CUBA: CPJ concerned about health of two journalists on hunger strike
New York, March 16, 2006—The Committee to Protect Journalists
expressed concern today about the health of two independent journalists
on hunger strike in Cuba, one of them in prison.
Guillermo Fariñas, director of the independent news agency Cubacán
Press, has refused food for 45 days to protest government restrictions
on journalists’ access to the Internet, and is in intensive care. Jailed
journalist Juan Carlos Herrera of the independent news agency Agencia de
Prensa Libre Oriental has gone without food for 13 days.
Fariñas has been hospitalized in the northern city of Santa Clara
since February 7, his mother Alicia Hernández told CPJ. She said he had
repeatedly lost consciousness, suffered severe headaches, and had no
feeling in his limbs. He began his fast January 31.

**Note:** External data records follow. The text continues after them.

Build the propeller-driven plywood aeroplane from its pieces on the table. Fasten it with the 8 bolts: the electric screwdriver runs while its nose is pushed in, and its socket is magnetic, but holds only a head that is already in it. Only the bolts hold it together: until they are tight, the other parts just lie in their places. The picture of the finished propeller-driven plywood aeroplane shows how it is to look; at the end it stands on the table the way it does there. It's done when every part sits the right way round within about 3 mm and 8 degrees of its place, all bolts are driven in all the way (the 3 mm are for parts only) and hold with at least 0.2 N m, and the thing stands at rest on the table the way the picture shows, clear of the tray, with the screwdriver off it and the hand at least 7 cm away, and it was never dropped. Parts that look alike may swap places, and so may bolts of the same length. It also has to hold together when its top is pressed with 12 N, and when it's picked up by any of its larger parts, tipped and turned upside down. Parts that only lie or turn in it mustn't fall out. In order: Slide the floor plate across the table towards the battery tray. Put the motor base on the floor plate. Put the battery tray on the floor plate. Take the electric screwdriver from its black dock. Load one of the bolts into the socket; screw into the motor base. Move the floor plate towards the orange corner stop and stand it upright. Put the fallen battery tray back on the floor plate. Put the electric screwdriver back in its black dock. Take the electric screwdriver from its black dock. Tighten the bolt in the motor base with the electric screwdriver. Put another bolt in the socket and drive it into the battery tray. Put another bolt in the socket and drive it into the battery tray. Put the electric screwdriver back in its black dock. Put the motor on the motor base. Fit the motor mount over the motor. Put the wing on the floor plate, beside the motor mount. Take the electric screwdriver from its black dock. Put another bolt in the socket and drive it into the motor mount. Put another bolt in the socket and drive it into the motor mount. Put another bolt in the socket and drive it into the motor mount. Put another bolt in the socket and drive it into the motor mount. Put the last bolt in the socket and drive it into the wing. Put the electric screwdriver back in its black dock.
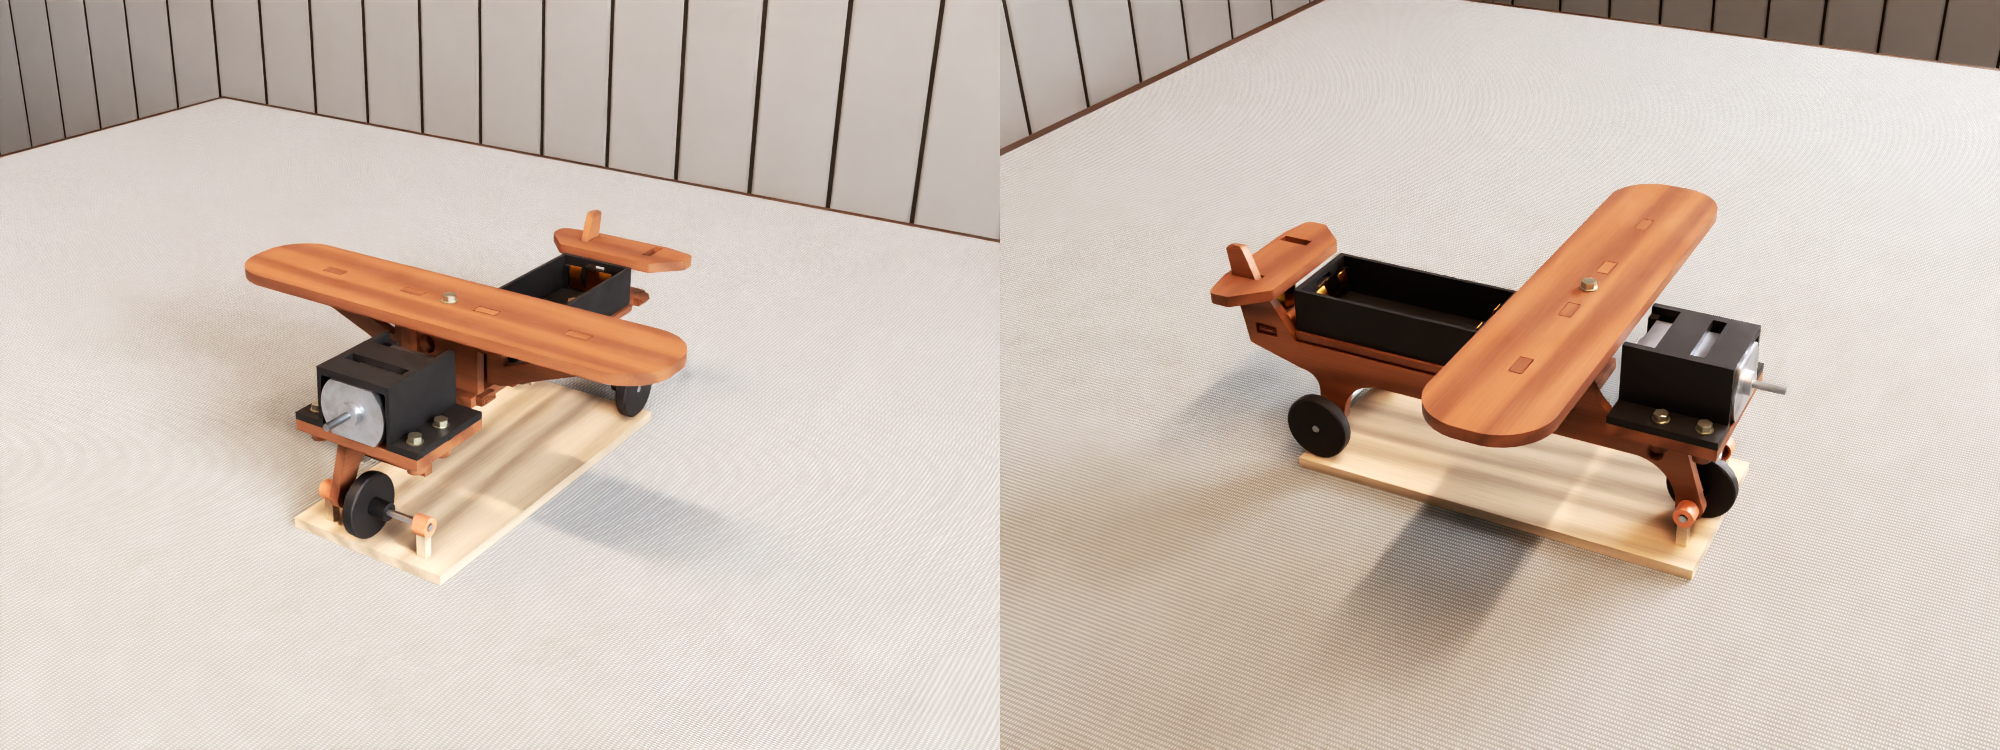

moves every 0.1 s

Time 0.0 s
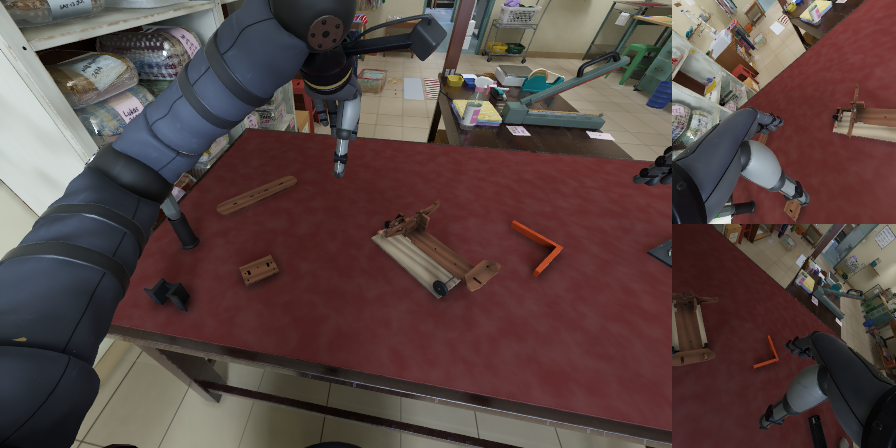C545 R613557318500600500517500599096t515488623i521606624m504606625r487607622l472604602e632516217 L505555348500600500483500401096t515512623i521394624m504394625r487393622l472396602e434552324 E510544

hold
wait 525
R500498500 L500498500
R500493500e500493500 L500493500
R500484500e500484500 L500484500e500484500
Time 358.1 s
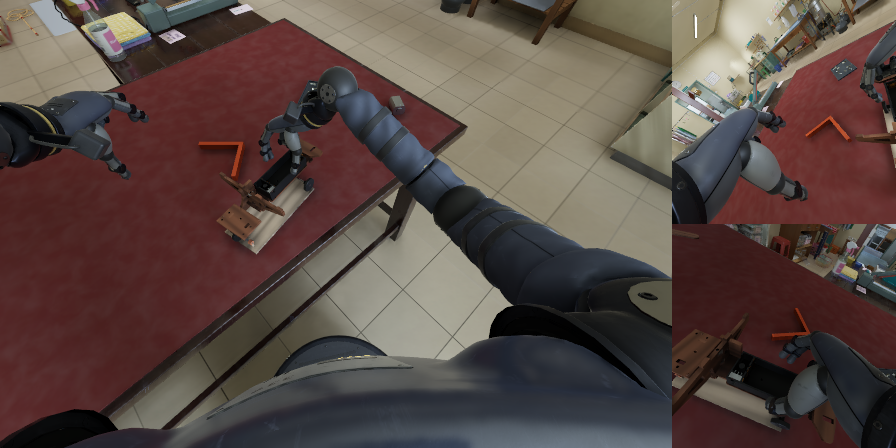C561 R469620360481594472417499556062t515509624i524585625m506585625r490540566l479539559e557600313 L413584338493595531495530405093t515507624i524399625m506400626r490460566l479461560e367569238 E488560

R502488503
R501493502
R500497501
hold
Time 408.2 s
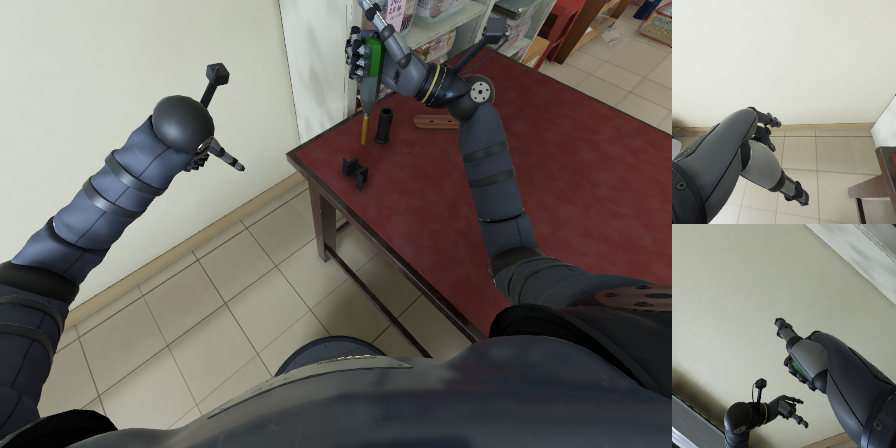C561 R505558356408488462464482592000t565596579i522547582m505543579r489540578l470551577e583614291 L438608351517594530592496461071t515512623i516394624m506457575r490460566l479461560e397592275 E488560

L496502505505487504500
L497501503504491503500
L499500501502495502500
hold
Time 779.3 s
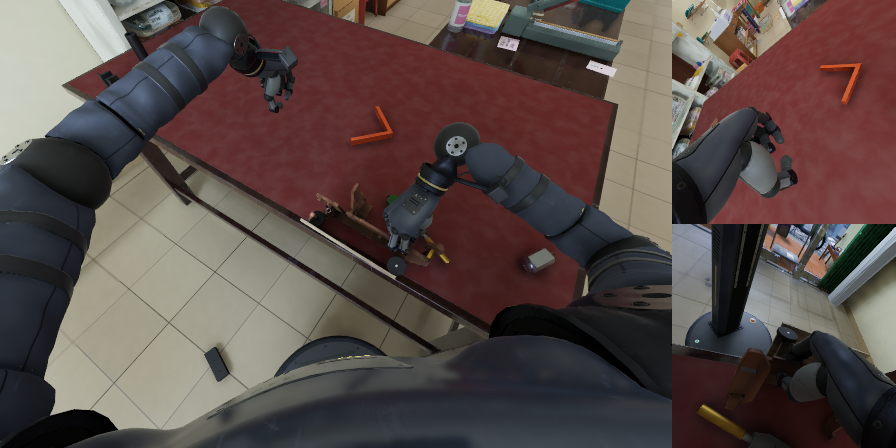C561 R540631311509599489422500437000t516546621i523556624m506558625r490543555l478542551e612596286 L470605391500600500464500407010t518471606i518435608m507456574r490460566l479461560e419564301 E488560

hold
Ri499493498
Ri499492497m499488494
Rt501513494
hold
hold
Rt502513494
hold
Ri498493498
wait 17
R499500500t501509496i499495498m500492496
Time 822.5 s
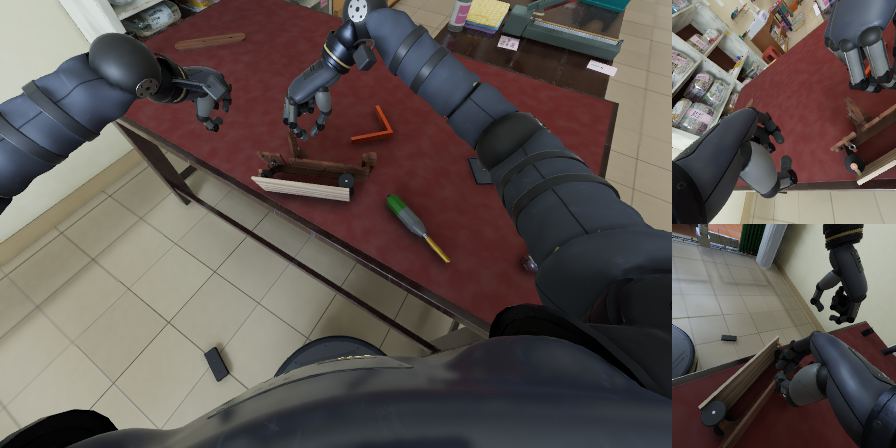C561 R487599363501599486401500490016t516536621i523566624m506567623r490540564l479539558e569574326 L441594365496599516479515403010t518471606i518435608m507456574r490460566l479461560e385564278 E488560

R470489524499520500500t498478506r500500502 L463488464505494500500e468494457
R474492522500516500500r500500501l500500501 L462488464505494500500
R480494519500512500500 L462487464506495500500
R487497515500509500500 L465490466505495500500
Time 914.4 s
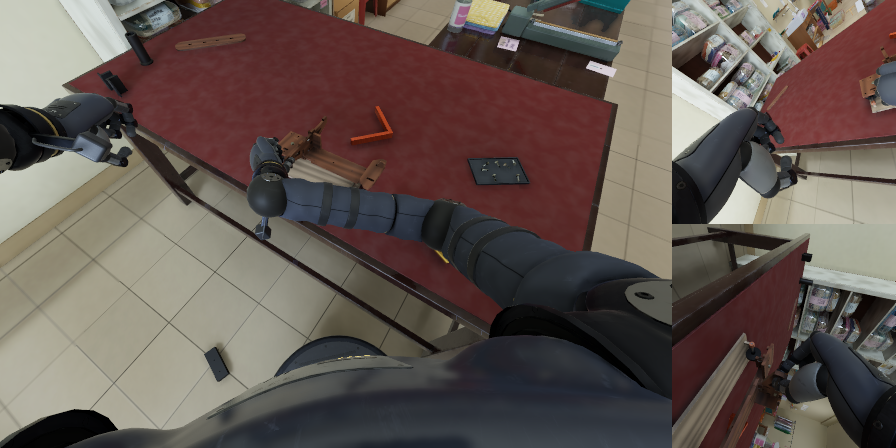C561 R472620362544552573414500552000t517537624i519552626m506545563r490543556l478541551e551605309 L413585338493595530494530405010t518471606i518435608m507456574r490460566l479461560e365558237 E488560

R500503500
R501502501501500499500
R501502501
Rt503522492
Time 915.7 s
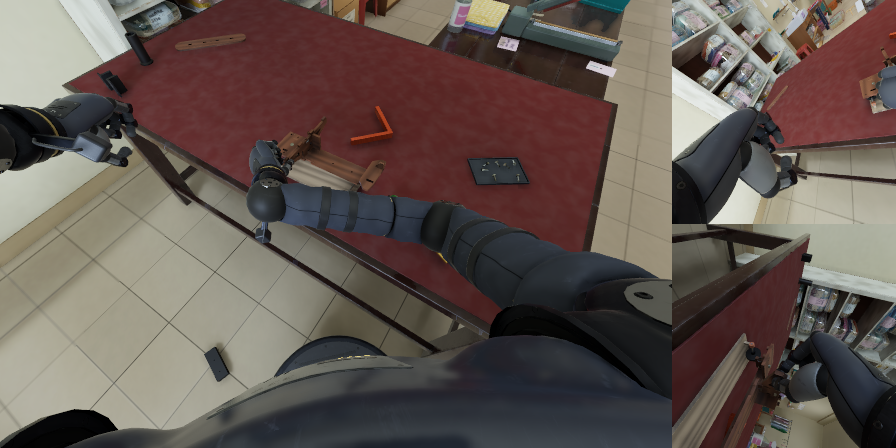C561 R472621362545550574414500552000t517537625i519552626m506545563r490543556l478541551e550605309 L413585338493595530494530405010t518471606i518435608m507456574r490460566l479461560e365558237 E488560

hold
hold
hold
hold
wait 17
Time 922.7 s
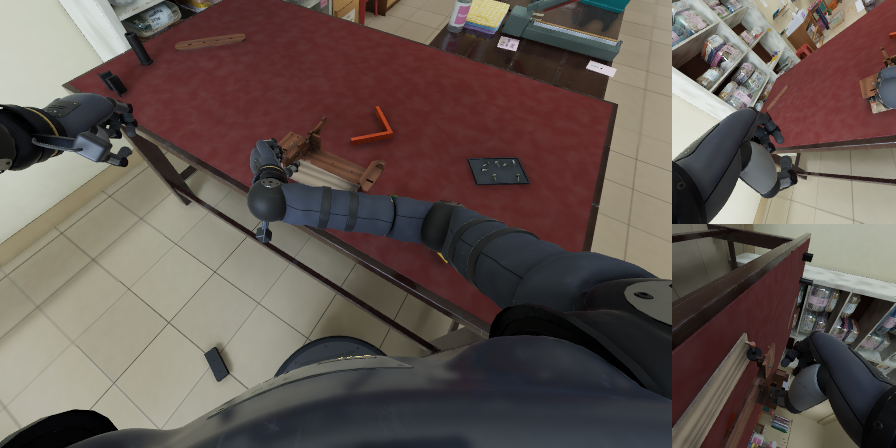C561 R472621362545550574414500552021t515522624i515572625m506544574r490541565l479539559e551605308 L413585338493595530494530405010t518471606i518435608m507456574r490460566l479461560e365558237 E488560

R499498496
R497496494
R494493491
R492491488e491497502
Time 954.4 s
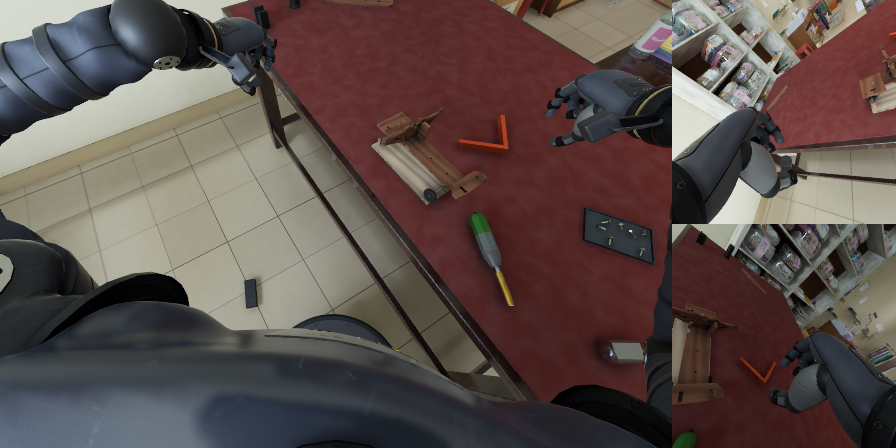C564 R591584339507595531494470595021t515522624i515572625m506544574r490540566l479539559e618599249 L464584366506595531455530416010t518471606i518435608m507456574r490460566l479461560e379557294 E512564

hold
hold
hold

Herrera went on hunger strike March 4 to protest living conditions
and medical treatment in prison, his wife Iliana Danjer Hardey told CPJ.
She said he had been drinking water since Tuesday because of a
preexisting kidney condition. Herrera, arrested in a widespread
crackdown on the independent press in March 2003, is serving a 20-year
sentence.
“We are extremely worried about the health of both journalists,”
said CPJ Executive Director Ann Cooper. “We call on the Cuban government
to release all 24 journalists currently jailed for their work.”